О письме стало известно всем, о нем говорили в доме, не скрываясь ни от прислуги, ни от детей. Элисабед была смущена и не знала, что ей делать. Она была искренне привязана к Пиросманашвили, как к младшему брату, почти как к сыну. Никто не принял письмо всерьез, им даже не очень возмущались. Вряд ли кому-нибудь пришло в голову заподозрить корысть, желание пристроиться к самостоятельной вдове. Такое случалось часто. Но слишком уж нелепым должно было показаться это письмо, словно взятое из чувствительного романа, слишком уж странно и непривычно было все в нем. Что он написал женщине, в доме которой жил, с которой мог видеться и говорить ежечасно. Что все его представления о социальном неравенстве — головные: он знает о нем, но легко пренебрегает им и, самое главное, ожидает, что и другие способны пренебречь. Что он влюбился в женщину на десять лет старше его самого — женщину, которая уже заметно постарела (на Кавказе женщины рано утрачивают молодость). Что он не задумывается над собственным положением человека без профессии, без семьи, без денег, предлагая руку женщине. Что, наконец, даже не интересуется сколько-нибудь, любит ли она сама его.

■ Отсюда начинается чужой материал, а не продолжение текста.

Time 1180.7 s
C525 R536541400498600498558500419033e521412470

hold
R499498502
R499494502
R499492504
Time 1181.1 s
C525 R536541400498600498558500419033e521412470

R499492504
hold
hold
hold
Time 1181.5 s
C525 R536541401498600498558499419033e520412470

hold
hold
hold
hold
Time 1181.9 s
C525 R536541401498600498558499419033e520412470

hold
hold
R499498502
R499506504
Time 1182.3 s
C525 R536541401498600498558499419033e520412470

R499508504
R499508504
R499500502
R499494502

Все эти вопросы, совершенно естественные для той среды, в которой он вырос и представления которой должен был воспринять, для него как бы не существовали.
Пиросманашвили был человек не от мира сего, он только подтвердил лишний раз свою репутацию. Все же у Элисабед Ханкаламовой ему оставаться уже было неловко. Он перебрался к ее брату, Калантару Калантарову, у которого были свои дома и караван-сарай возле Майдана, и прожил там два или три года.
Ему исполнилось двадцать пять лет, потом двадцать шесть, потом двадцать семь. Дети вокруг него подрастали, исчезали из дома — уезжали учиться, выходили замуж, женились; взрослые старели. Жизнь менялась. Только его положение оставалось все таким же и, вместе с тем, — все более и более неопределенным.
Он попытался стать на здравый путь, соединив владеющую им страсть с рассудком, рисование — с заботой о куске хлеба. Явился замысел устроить живописную мастерскую и зарабатывать изготовлением красивых и недорогих вывесок. Но замысел этот, неплохой сам по себе, был обречен, потому что осуществлялся крайне непрактично.
Человек благоразумный сначала пошел бы работать подмастерьем или хотя бы учеником, нет — слугой, в какую-нибудь мастерскую, там понемногу изучил ремесло, установил необходимые связи, накопил немного денег и лишь после этого решился бы действовать самостоятельно. Но Пиросманашвили сразу взялся за дело, даже отыскал себе компаньона — Гиго Зазиашвили. Зазиашвили тоже был не художник, а молодой человек, увлекавшийся рисованием, такой же дилетант. С Пиросманашвили его связывало давнее знакомство.